The vault was a concrete walled building with a peaked roof, painted a plain medium grey. The door was securely locked. I had a key, the cemetery warden had a key, the funeral director had a key. It was dry and clean. In the summer, the gardener kept his maintenance tools and a lawn chair in the vault, and he would rest in its cool shade on hot days. The caskets were couched on steel racks. It was as secure and vermin-proof as the Tower of London treasure rooms. It was locked because one local, having lost his mother the year after the vault was built, took to visiting it before her interment. No one had thought it necessary to lock in the deceased.
I asked the sons to keep Nina in the church while we took Elwyn’s casket to the vault. She shook them off and walked out with us. She held a handkerchief to her mouth, a son at each arm, steadying her on the ice. The casket was slid into place, the door locked as I said prayers.
Nina got through the winter with help. She had her children, her family, her neighbours around her. She never mentioned the coming interment. Perhaps she had blocked it out of conscious thought.
I could not forget it. I had no problem with using the vault. It was an old thing rediscovered.

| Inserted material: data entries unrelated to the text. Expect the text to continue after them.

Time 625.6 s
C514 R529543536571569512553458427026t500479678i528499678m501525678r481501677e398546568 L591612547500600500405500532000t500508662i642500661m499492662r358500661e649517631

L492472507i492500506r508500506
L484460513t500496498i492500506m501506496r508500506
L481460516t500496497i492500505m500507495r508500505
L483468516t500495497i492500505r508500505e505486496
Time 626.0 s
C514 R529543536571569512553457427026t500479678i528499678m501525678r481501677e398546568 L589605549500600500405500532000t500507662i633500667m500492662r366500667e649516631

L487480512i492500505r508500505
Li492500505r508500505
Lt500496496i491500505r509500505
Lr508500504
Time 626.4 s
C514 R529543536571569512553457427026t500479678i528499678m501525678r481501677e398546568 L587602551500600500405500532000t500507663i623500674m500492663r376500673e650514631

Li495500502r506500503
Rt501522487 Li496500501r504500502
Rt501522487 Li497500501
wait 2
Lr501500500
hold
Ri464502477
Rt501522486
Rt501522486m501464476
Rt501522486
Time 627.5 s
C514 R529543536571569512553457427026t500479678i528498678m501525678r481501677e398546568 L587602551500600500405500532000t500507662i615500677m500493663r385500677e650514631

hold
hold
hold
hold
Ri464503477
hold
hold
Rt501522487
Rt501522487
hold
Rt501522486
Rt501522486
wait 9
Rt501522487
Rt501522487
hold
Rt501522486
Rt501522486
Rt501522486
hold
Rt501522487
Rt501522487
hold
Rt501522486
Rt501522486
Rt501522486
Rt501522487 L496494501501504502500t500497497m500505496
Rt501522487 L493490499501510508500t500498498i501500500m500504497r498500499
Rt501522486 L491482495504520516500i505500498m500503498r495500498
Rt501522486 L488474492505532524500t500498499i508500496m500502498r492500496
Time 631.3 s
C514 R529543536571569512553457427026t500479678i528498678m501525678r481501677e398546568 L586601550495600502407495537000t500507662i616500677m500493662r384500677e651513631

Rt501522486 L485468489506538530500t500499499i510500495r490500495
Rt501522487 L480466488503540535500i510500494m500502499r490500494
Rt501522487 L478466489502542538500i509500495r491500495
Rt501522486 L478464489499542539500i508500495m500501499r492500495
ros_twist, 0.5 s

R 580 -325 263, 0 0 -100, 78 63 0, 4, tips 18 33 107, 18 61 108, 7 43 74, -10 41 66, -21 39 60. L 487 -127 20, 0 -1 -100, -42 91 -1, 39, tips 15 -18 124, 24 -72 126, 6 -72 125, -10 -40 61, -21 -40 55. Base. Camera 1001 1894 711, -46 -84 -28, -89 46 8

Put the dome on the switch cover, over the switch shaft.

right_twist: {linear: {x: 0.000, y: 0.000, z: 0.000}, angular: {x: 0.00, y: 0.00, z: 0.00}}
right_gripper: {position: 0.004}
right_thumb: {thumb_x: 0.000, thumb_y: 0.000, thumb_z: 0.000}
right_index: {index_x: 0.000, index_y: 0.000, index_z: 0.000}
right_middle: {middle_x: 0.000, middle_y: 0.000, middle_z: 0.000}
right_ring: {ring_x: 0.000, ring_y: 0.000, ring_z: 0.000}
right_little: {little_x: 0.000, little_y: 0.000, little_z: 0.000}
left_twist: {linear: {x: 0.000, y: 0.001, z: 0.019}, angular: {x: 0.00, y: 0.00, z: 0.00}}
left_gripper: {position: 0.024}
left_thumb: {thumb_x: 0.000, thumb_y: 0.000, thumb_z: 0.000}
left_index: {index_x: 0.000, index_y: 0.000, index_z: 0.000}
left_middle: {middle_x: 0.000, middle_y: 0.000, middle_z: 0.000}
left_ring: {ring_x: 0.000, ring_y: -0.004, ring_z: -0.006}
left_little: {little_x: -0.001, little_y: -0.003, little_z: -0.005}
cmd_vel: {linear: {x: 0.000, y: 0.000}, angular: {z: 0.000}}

In previous generations, those who died in deep winter were put in their coffins, the coffin wrapped in oiled or waxed cloth, and the coffin set on trestles in an empty granary or shed. Some places tried to open the ground by building fires over the gravesite, but in our rock-bound mountaintop cemetery, this was impossible. A backhoe could open the frozen shale and gravelly loam, but caused too much damage going in. Stones were sometimes damaged, and the whole procession from church to grave was fraught with the danger of broken ankles.
I could not forget that the interment was delayed because Elwyn was restless. While his body and casket lay locked in the vault, I could sense and see his spirit prowling around the church, standing at the gates of the cemetery, shaking his head in impatience. I had to pass through the cemetery to feed the sheep twice a day, and I found myself hurrying to finish before sunset, when his presence was more apparent.
I do not fear the dead or their spirits. But his cold, sometimes visible dissatisfaction was uncomfortable to pass through.
Spring came. Nina was composed and quiet through the interment. It was brief, with just the immediate family gathered. Sammy had grown a couple of inches since his birthday. He had matured quickly.
The sheep watched from the pasture. The sun was high, bright and warm. It was a different world from the spirit haunted winter snow, the icy winds, the moonlight shadowing a bulky, hunched figure at the lych-gate.
I did not see Elwyn again. I had never seen him in life, nor in the silent flesh; I knew him only as a shadow. I was satisfied that he had, finally, found rest.